La desviación estándar de una estimación se denomina error estándar. El error estándar del coeficiente mide la precisión con la que el modelo estima el valor desconocido del coeficiente. El error estándar del coeficiente siempre es positivo.
Utilice el error estándar del coeficiente para medir la precisión de la estimación del coeficiente. Cuanto menor sea el error estándar, más precisa será la estimación. Al dividir el coeficiente entre su error estándar, se calcula un valor t.. Al dividir el coeficiente entre su error estándar, se calcula un valor t. Si el valor p asociado con este estadístico t es menor que el nivel de significancia, usted concluye que el coeficiente es significativamente diferente de cero.

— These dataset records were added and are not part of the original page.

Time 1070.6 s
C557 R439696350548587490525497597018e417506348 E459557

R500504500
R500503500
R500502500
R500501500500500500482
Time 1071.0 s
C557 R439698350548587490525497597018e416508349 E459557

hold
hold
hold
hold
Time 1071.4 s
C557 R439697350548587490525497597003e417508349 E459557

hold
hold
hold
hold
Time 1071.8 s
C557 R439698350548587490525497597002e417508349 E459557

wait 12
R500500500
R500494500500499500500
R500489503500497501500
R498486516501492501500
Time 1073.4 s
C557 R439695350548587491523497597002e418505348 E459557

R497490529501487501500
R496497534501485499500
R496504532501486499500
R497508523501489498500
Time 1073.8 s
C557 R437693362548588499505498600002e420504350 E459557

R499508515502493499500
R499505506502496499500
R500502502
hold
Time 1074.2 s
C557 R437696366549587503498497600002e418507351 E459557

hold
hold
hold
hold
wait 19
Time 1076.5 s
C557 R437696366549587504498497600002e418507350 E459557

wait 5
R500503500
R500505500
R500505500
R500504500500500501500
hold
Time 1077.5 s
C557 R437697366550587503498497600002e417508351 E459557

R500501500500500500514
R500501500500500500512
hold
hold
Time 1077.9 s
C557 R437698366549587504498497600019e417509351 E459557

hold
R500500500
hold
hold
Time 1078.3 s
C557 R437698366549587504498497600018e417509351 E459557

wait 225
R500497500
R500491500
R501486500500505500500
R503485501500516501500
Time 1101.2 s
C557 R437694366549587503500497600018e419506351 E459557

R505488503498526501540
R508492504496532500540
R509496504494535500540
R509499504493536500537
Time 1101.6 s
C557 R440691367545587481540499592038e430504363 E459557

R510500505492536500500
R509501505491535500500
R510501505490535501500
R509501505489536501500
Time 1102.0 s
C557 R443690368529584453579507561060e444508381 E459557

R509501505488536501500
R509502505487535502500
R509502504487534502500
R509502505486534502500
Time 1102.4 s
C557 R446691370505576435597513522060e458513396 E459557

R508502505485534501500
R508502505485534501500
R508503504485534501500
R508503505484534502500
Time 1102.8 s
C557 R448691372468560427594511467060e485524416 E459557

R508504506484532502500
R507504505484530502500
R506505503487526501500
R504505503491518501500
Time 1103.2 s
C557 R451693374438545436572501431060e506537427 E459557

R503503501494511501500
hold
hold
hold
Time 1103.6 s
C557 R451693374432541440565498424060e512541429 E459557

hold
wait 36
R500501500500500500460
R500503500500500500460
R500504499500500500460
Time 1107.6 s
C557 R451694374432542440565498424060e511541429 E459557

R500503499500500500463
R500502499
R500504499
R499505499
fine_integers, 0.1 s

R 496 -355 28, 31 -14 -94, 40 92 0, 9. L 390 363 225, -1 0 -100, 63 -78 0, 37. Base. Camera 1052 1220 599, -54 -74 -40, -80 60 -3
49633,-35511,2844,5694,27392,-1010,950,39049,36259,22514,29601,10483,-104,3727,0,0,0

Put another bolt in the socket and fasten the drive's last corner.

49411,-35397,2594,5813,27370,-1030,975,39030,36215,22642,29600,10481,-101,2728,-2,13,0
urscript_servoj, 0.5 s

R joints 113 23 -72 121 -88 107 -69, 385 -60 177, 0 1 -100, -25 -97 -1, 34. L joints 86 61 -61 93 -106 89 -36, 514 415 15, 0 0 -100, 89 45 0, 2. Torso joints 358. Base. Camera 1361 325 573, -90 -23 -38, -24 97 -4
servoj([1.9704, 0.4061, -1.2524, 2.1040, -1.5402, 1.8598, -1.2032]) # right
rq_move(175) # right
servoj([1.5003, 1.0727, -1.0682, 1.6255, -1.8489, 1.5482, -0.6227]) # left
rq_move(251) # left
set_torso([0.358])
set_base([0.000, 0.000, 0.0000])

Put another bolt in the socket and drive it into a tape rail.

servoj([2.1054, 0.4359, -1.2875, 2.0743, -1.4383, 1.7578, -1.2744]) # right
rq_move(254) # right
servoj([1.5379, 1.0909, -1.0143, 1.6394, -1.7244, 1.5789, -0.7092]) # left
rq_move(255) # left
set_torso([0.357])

El error estándar del coeficiente de Rigidez es más pequeño que el de Temp. Por lo tanto, su modelo pudo estimar el coeficiente para Rigidez con mayor precisión. De hecho, el error estándar del coeficiente de Temp es aproximadamente igual al valor del coeficiente en sí, de modo que el valor t de -1.03 es demasiado pequeño para declararlo estadísticamente significativo. El valor p resultante es mucho mayor que los niveles comunes de α, de manera que usted no puede concluir que este coeficiente es diferente de cero. Usted elimina la variable Temp del modelo de regresión y continúa con el análisis.
Si la matriz de diseño es ortogonal, cada coeficiente de regresión estimado tendrá el mismo error estándar, que será igual a la raíz cuadrada de (MSE/n), donde MSE = cuadrado medio del error y n = número de observaciones.